LizzieMaine
Bartender
- Messages
- 33,728
- Location
- Where The Tourists Meet The Sea
History is history, unless you're Henry Ford.
oh come now! The "Occupy" movement was all about heaping scorn on those most well off. I hear "privilege" being applied to those in the middle class.
I wasn't expressing sympathy, simply pointing out that saying scorn is rarely directed at the well off isn't accurate.But don't hold your breath waiting on me to express much sympathy for those poor picked-on billionaires.
^^*^^
My advice to the run of aspiring young writers: Study accounting. Or the law. Consider a career in the trucking industry.
That was my advice 20 years ago, too. But employment prospects are even worse now than they were then, leastwise employment that pays much more than starvation wages.
BUT ... For those with the chops and the willingness to work long, long hours, in full knowledge that fame and fortune will almost surely elude you, well, write. Write and rewrite. Read and read and read. Make a study of the writing you like best until you get a clearer sense of just how the producers of that prose go about their business. And then study it some more.
And it doesn't hurt to buy 'em lunch every now and then.
... I've been asked more times than I can imagine to write for free for this publication or that website and my response is always the same: No. Period. The only "free" writing I do is for this place. And I tell kids who want to be "writers" that if they want to be writers they'd better have a backup plan in place -- maybe a job selling popcorn.

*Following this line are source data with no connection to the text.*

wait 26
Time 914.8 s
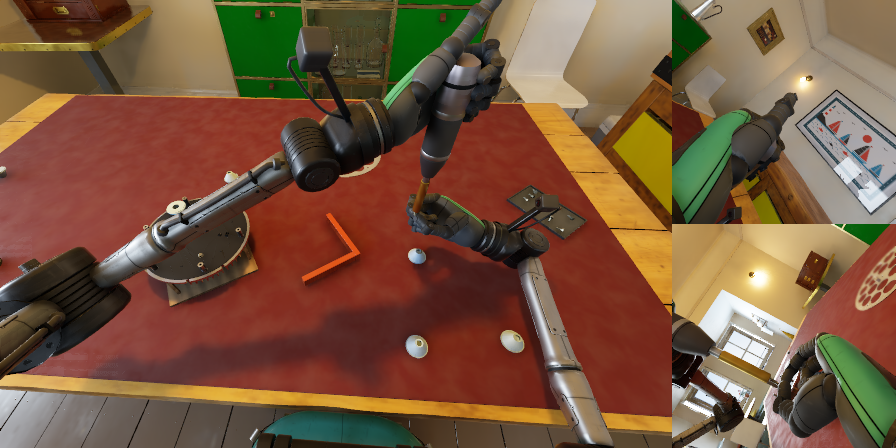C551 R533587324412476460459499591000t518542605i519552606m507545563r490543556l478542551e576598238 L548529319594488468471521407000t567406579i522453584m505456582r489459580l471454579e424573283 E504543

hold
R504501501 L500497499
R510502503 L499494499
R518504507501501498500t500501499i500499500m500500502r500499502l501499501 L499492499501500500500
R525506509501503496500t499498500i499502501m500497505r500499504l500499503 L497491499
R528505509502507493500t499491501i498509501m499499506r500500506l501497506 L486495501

What really gets me steamed are the big-time blogs like the Huffington Post that don't pay the "guest contributors" that make them possible. Given the huge revenue streams enjoyed by such operators, there is absolutely no justification for a no-pay policy, and writers who enable such operations by creating "content" in exchange for "exposure" are suckers, chumps and fools at best, and scabs at worst.
That's the thing - writers do it or it wouldn't be possible. I'd like to get mad at them, but if someone wants to work for free (without being forced or deceived into doing it), then who am I to stay they can't or even get mad at them for doing it?
It kills the value of our work, but again, if someone wants to write for free, I can't see a reason in the world why they shouldn't be allowed to do so. When it first started happening, I thought it would be short lived and once the internet "novelty" wore off, website owners (blogs, etc.) would need to pay for content, but that would just be another thing (in a long list of things in life) that I got wrong.
I used to earn my living doing two things - writing about financial markets / the economy and managing / trading money.